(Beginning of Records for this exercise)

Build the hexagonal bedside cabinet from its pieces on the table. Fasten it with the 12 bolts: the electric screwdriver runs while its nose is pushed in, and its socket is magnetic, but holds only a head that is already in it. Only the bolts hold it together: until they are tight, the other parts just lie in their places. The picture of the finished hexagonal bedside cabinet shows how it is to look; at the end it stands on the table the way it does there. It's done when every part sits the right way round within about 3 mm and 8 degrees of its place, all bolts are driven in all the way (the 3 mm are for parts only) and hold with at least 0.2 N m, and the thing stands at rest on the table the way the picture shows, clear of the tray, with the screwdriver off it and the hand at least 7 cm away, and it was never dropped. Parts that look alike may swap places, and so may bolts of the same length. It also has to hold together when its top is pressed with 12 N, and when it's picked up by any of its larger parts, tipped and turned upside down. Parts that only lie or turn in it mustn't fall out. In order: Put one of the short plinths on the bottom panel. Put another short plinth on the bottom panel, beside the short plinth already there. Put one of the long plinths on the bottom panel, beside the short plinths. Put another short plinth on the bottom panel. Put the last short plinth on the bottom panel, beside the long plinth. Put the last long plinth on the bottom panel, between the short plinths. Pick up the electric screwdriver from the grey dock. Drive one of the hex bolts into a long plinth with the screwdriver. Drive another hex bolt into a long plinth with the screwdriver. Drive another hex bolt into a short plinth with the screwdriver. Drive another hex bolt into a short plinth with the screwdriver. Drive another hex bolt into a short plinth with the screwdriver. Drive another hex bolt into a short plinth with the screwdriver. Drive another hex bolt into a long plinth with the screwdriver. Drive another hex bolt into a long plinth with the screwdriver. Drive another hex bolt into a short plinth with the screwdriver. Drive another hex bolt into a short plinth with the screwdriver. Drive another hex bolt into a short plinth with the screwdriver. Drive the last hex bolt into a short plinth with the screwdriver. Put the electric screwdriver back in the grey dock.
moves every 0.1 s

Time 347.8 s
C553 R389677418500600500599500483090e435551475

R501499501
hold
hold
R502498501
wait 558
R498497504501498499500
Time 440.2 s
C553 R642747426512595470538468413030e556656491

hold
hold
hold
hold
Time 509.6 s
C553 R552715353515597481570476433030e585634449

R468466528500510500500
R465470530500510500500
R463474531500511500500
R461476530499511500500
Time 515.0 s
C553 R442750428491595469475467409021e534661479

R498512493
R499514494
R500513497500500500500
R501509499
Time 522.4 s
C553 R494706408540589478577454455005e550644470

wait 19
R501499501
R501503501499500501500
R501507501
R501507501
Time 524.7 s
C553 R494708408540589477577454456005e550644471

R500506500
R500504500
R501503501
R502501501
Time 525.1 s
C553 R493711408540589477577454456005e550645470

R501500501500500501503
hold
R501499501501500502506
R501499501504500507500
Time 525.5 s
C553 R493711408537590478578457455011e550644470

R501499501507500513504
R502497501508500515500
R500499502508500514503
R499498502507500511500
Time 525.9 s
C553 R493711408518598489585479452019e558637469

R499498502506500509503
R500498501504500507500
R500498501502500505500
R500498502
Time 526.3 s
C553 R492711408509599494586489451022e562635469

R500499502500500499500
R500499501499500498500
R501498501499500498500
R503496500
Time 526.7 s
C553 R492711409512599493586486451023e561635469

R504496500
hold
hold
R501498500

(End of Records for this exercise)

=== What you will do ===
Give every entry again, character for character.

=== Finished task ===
Build the hexagonal bedside cabinet from its pieces on the table. Fasten it with the 12 bolts: the electric screwdriver runs while its nose is pushed in, and its socket is magnetic, but holds only a head that is already in it. Only the bolts hold it together: until they are tight, the other parts just lie in their places. The picture of the finished hexagonal bedside cabinet shows how it is to look; at the end it stands on the table the way it does there. It's done when every part sits the right way round within about 3 mm and 8 degrees of its place, all bolts are driven in all the way (the 3 mm are for parts only) and hold with at least 0.2 N m, and the thing stands at rest on the table the way the picture shows, clear of the tray, with the screwdriver off it and the hand at least 7 cm away, and it was never dropped. Parts that look alike may swap places, and so may bolts of the same length. It also has to hold together when its top is pressed with 12 N, and when it's picked up by any of its larger parts, tipped and turned upside down. Parts that only lie or turn in it mustn't fall out. In order: Put one of the short plinths on the bottom panel. Put another short plinth on the bottom panel, beside the short plinth already there. Put one of the long plinths on the bottom panel, beside the short plinths. Put another short plinth on the bottom panel. Put the last short plinth on the bottom panel, beside the long plinth. Put the last long plinth on the bottom panel, between the short plinths. Pick up the electric screwdriver from the grey dock. Drive one of the hex bolts into a long plinth with the screwdriver. Drive another hex bolt into a long plinth with the screwdriver. Drive another hex bolt into a short plinth with the screwdriver. Drive another hex bolt into a short plinth with the screwdriver. Drive another hex bolt into a short plinth with the screwdriver. Drive another hex bolt into a short plinth with the screwdriver. Drive another hex bolt into a long plinth with the screwdriver. Drive another hex bolt into a long plinth with the screwdriver. Drive another hex bolt into a short plinth with the screwdriver. Drive another hex bolt into a short plinth with the screwdriver. Drive another hex bolt into a short plinth with the screwdriver. Drive the last hex bolt into a short plinth with the screwdriver. Put the electric screwdriver back in the grey dock.
moves every 0.1 s

Time 347.8 s
C553 R389677418500600500599500483090e435551475

R501499501
hold
hold
R502498501
wait 558
R498497504501498499500
Time 440.2 s
C553 R642747426512595470538468413030e556656491

hold
hold
hold
hold
Time 509.6 s
C553 R552715353515597481570476433030e585634449

R468466528500510500500
R465470530500510500500
R463474531500511500500
R461476530499511500500
Time 515.0 s
C553 R442750428491595469475467409021e534661479

R498512493
R499514494
R500513497500500500500
R501509499
Time 522.4 s
C553 R494706408540589478577454455005e550644470

wait 19
R501499501
R501503501499500501500
R501507501
R501507501
Time 524.7 s
C553 R494708408540589477577454456005e550644471

R500506500
R500504500
R501503501
R502501501
Time 525.1 s
C553 R493711408540589477577454456005e550645470

R501500501500500501503
hold
R501499501501500502506
R501499501504500507500
Time 525.5 s
C553 R493711408537590478578457455011e550644470

R501499501507500513504
R502497501508500515500
R500499502508500514503
R499498502507500511500
Time 525.9 s
C553 R493711408518598489585479452019e558637469

R499498502506500509503
R500498501504500507500
R500498501502500505500
R500498502
Time 526.3 s
C553 R492711408509599494586489451022e562635469

R500499502500500499500
R500499501499500498500
R501498501499500498500
R503496500
Time 526.7 s
C553 R492711409512599493586486451023e561635469

R504496500
hold
hold
R501498500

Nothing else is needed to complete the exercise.